NFL joins military in using helmet sensors to mine head-injury data
Stars and Stripes
YOKOTA AIR BASE, Japan — The National Football League, worried about the impact of head injuries, plans to follow the military’s lead by putting high-tech sensors in players’ helmets to gather data on concussions that could benefit both organizations.
The Army has been putting blast sensors in its helmets since 2007 and will eventually deploy 45,000 of the devices to monitor head injuries suffered by soldiers in blasts by improvised bombs in Afghanistan.
NFL spokesman Brian McCarthy said in an e-mail this week that the league is testing a range of helmet sensors that it hopes to install in players’ helmets to gather data on the causes of concussions. Information gathered from the testing is being evaluated by doctors and engineers and shared with the military, he said.
The goal is to prevent concussions — or at least minimize the severity — and reduce the stigma of seeking treatment for head injuries.

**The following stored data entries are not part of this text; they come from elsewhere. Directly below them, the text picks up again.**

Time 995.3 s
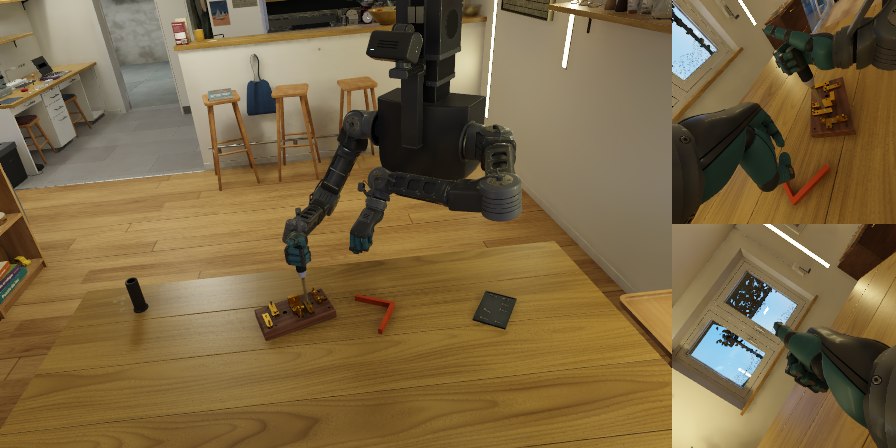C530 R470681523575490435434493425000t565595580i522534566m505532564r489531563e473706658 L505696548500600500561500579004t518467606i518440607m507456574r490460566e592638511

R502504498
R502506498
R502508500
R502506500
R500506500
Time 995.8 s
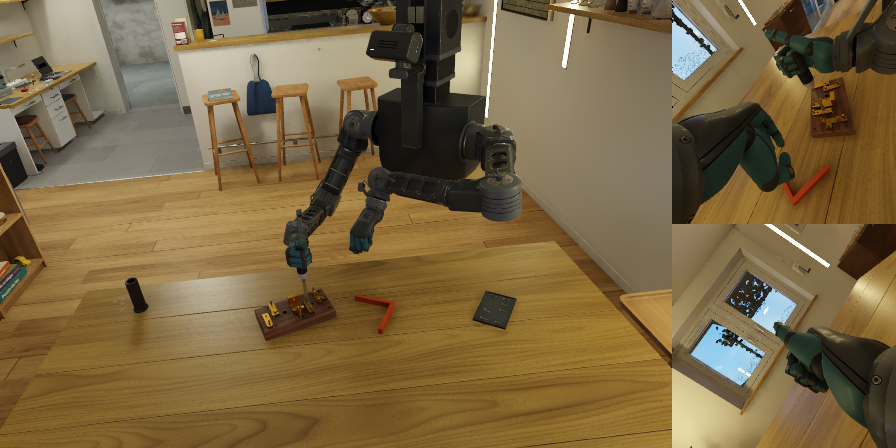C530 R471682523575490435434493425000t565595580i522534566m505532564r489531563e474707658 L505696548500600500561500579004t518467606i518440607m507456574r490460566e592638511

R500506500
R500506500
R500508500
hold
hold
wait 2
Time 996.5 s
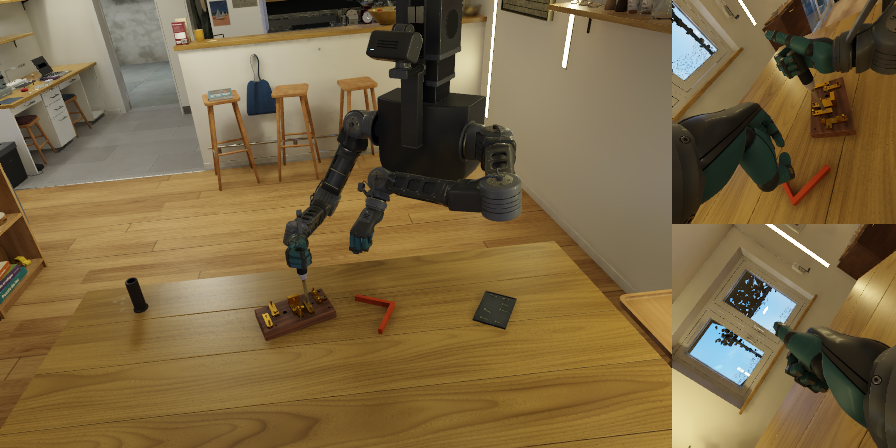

NFL Commissioner Roger Goodell met with Gen. Ray T. Odierno, the Army’s chief of staff, in May. Since then, NFL players, coaches and medical personnel have held two meetings at the Pentagon with military leaders.
Last week, Minnesota Vikings coach Leslie Frazier, New York Jets assistant special teams coach and Army veteran Ben Kotwica and former coaches Bill Cowher and Eric Mangini talked about brain injuries and concussions with U.S. troops at Forward Operating Base Arian in Afghanistan’s Ghazni province, McCarthy said.
The NFL is planning more meetings between players and soldiers to talk about the issue later this year.
“There is a tremendous amount of respect between the NFL and military communities, and we are working together to break down some of the stigma around reporting a head injury,” McCarthy said.
A soldier may not listen when his commanding officer tells him that he needs to take head injuries seriously, but perhaps he’ll listen if one of his NFL heroes says so, he said.
“Similarly, our players may not want to listen to medical personnel and coaches deliver the message, but perhaps they’ll listen to a Special Ops soldier who has seen significant combat action,” he said.
Studies have found that about 60 percent of former NFL players have suffered concussions and about 33 percent report having at least three. The military has reported nearly 230,000 cases of traumatic brain injury among the more than 2 million Americans who have been deployed to Iraq and Afghanistan.
Military officials who have briefed Goodell on the Army’s helmet sensors say their devices are slightly different than those being tested by the NFL, which are looking only at the forces generated by blows to the head.
The Army’s sensors detect blunt force trauma to the head, acceleration of helmet and shock waves generated by explosions, said Lt. Col. Frank Lozano, who oversees the military helmet sensor program and was among those who spoke to Goodell.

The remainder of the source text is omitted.